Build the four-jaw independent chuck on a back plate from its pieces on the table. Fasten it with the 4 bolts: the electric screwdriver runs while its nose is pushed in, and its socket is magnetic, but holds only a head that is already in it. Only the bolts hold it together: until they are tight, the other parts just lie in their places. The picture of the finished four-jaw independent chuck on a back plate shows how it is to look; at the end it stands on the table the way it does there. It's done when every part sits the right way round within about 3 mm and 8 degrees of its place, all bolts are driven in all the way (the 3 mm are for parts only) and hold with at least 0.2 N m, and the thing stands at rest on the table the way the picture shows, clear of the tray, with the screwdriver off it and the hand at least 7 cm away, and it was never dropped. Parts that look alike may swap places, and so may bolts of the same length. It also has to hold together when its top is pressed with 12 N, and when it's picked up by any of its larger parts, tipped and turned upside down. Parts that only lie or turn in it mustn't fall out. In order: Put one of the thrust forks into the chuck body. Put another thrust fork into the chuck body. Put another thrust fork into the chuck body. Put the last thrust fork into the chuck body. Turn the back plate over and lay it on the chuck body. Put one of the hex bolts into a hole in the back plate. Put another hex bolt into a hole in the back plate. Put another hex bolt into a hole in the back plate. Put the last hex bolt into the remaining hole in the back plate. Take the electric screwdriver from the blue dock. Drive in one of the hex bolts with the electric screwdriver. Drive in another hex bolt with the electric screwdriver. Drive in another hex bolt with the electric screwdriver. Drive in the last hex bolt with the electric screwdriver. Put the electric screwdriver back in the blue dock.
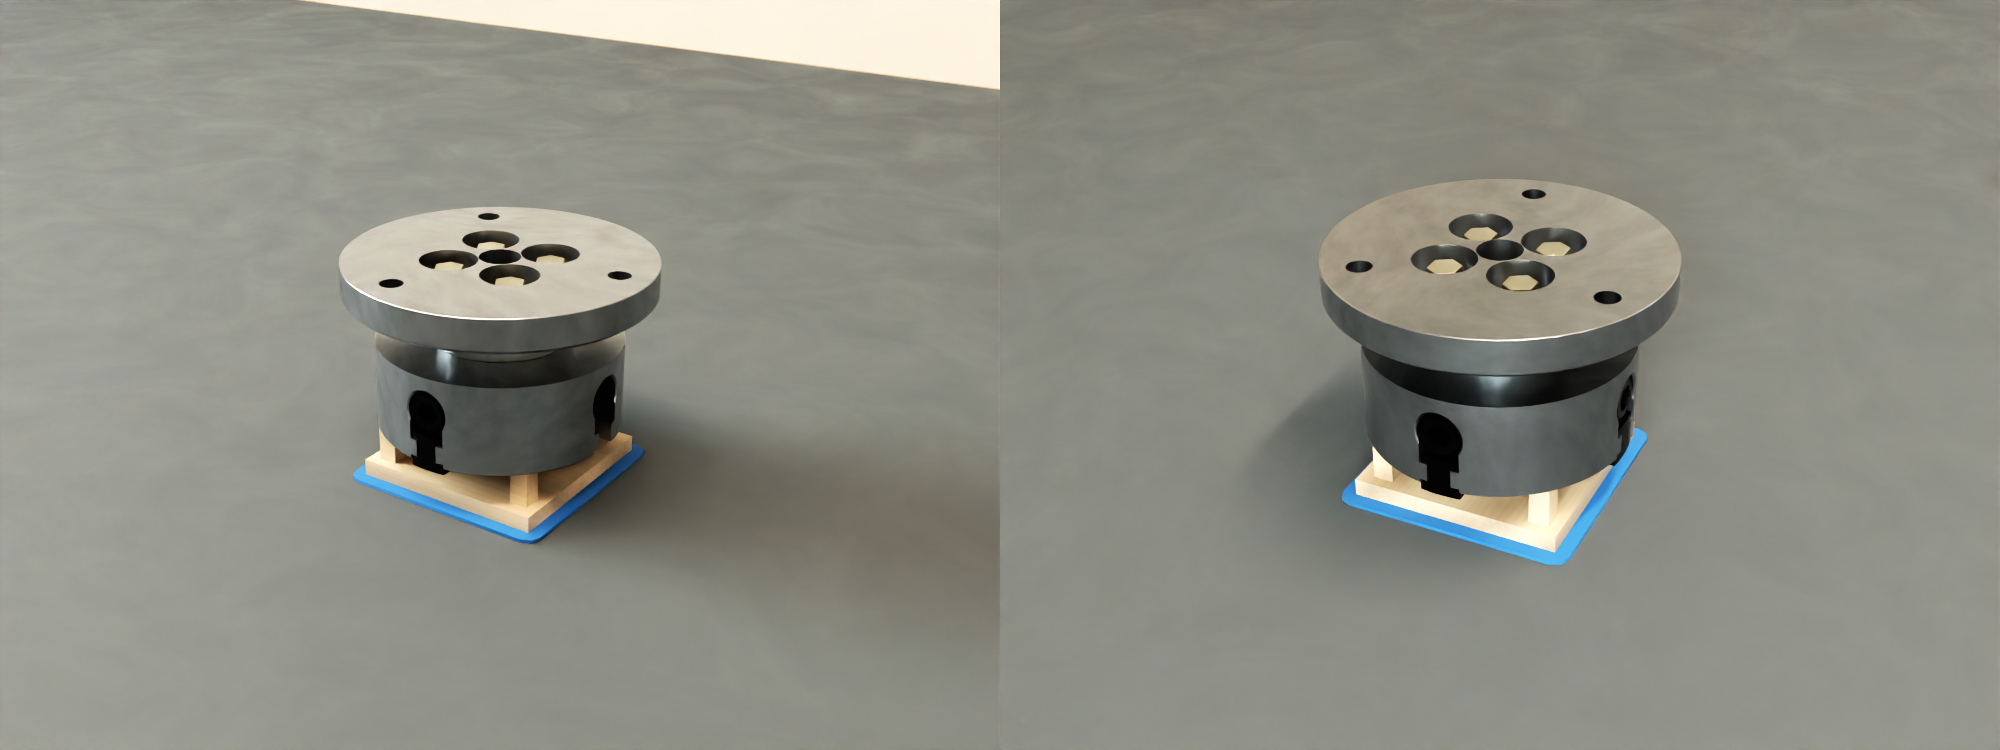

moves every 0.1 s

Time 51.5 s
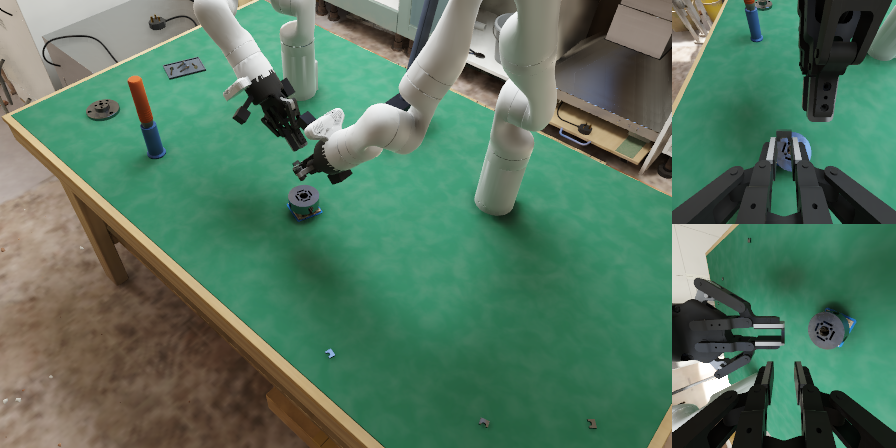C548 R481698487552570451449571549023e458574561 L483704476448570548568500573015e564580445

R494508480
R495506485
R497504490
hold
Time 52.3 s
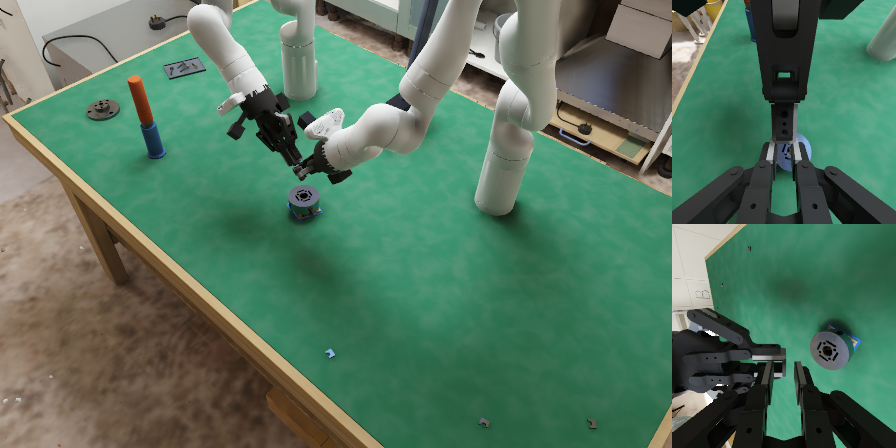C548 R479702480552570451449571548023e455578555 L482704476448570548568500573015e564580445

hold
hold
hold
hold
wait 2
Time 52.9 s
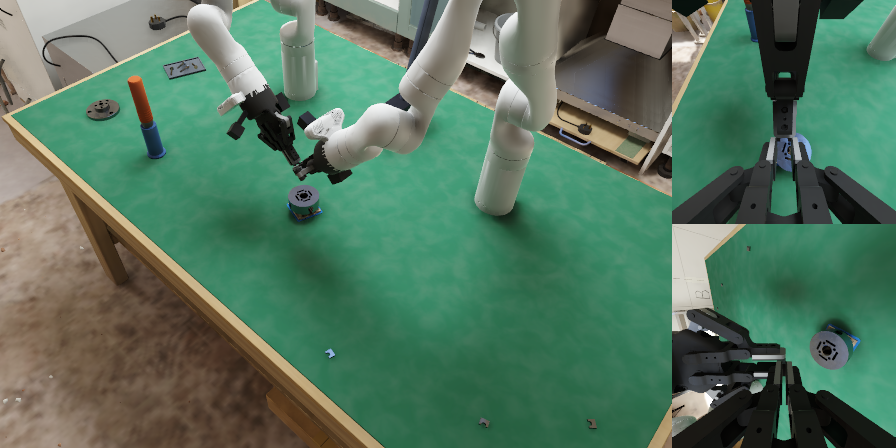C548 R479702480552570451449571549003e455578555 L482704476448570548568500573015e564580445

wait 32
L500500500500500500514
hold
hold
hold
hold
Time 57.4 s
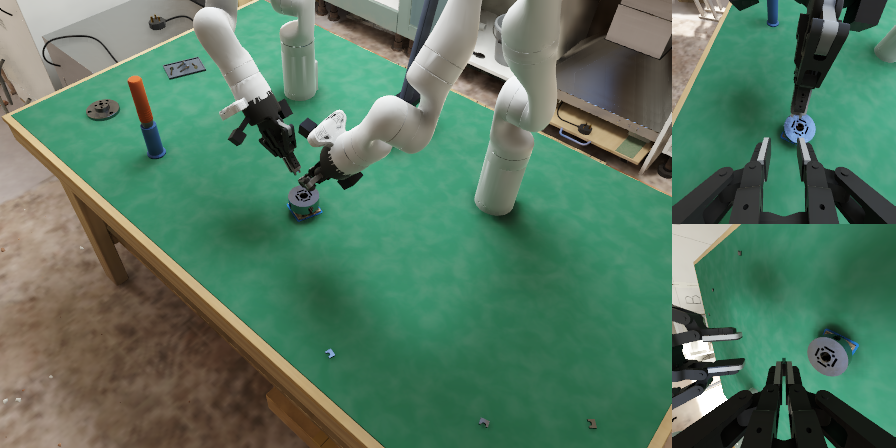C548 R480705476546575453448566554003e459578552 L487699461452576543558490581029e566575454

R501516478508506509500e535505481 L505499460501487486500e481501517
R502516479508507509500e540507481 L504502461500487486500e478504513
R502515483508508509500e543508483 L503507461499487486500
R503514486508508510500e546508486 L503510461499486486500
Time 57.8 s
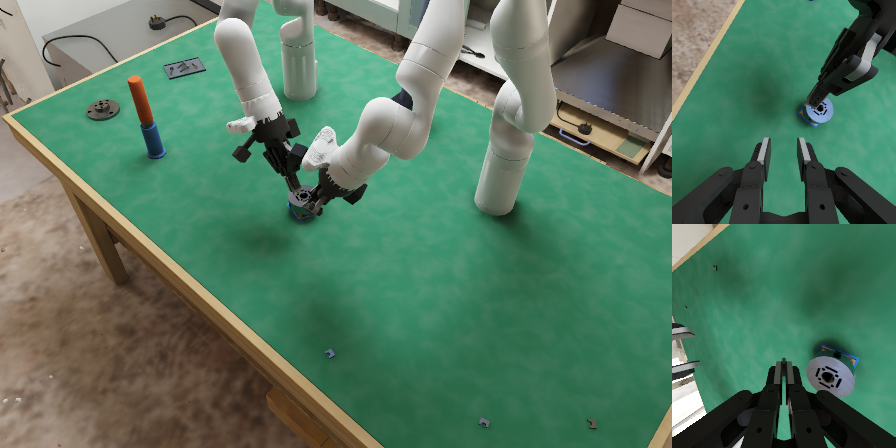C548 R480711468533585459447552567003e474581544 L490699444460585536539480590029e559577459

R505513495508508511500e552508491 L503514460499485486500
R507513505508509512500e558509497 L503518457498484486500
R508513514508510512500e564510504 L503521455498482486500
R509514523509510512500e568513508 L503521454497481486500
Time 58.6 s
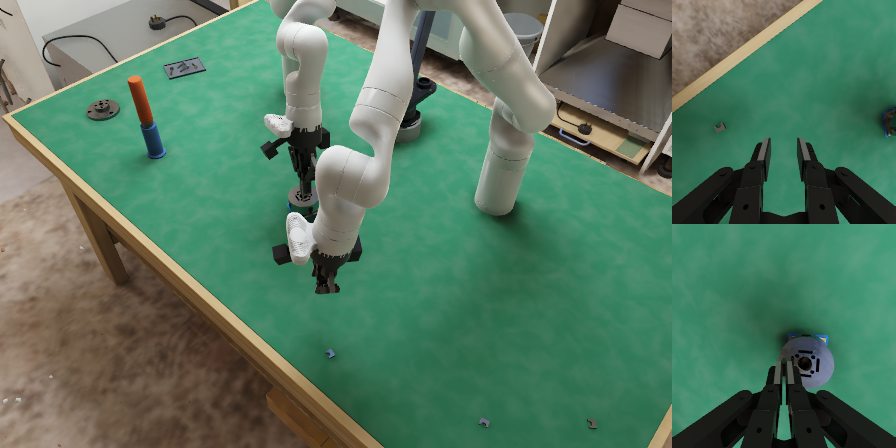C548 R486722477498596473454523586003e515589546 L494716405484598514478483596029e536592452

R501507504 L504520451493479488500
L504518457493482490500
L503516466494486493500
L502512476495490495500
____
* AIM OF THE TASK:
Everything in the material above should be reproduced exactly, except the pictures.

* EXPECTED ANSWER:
Build the four-jaw independent chuck on a back plate from its pieces on the table. Fasten it with the 4 bolts: the electric screwdriver runs while its nose is pushed in, and its socket is magnetic, but holds only a head that is already in it. Only the bolts hold it together: until they are tight, the other parts just lie in their places. The picture of the finished four-jaw independent chuck on a back plate shows how it is to look; at the end it stands on the table the way it does there. It's done when every part sits the right way round within about 3 mm and 8 degrees of its place, all bolts are driven in all the way (the 3 mm are for parts only) and hold with at least 0.2 N m, and the thing stands at rest on the table the way the picture shows, clear of the tray, with the screwdriver off it and the hand at least 7 cm away, and it was never dropped. Parts that look alike may swap places, and so may bolts of the same length. It also has to hold together when its top is pressed with 12 N, and when it's picked up by any of its larger parts, tipped and turned upside down. Parts that only lie or turn in it mustn't fall out. In order: Put one of the thrust forks into the chuck body. Put another thrust fork into the chuck body. Put another thrust fork into the chuck body. Put the last thrust fork into the chuck body. Turn the back plate over and lay it on the chuck body. Put one of the hex bolts into a hole in the back plate. Put another hex bolt into a hole in the back plate. Put another hex bolt into a hole in the back plate. Put the last hex bolt into the remaining hole in the back plate. Take the electric screwdriver from the blue dock. Drive in one of the hex bolts with the electric screwdriver. Drive in another hex bolt with the electric screwdriver. Drive in another hex bolt with the electric screwdriver. Drive in the last hex bolt with the electric screwdriver. Put the electric screwdriver back in the blue dock.

moves every 0.1 s

Time 51.5 s
C548 R481698487552570451449571549023e458574561 L483704476448570548568500573015e564580445

R494508480
R495506485
R497504490
hold
Time 52.3 s
C548 R479702480552570451449571548023e455578555 L482704476448570548568500573015e564580445

hold
hold
hold
hold
wait 2
Time 52.9 s
C548 R479702480552570451449571549003e455578555 L482704476448570548568500573015e564580445

wait 32
L500500500500500500514
hold
hold
hold
hold
Time 57.4 s
C548 R480705476546575453448566554003e459578552 L487699461452576543558490581029e566575454

R501516478508506509500e535505481 L505499460501487486500e481501517
R502516479508507509500e540507481 L504502461500487486500e478504513
R502515483508508509500e543508483 L503507461499487486500
R503514486508508510500e546508486 L503510461499486486500
Time 57.8 s
C548 R480711468533585459447552567003e474581544 L490699444460585536539480590029e559577459

R505513495508508511500e552508491 L503514460499485486500
R507513505508509512500e558509497 L503518457498484486500
R508513514508510512500e564510504 L503521455498482486500
R509514523509510512500e568513508 L503521454497481486500
Time 58.6 s
C548 R486722477498596473454523586003e515589546 L494716405484598514478483596029e536592452

R501507504 L504520451493479488500
L504518457493482490500
L503516466494486493500
L502512476495490495500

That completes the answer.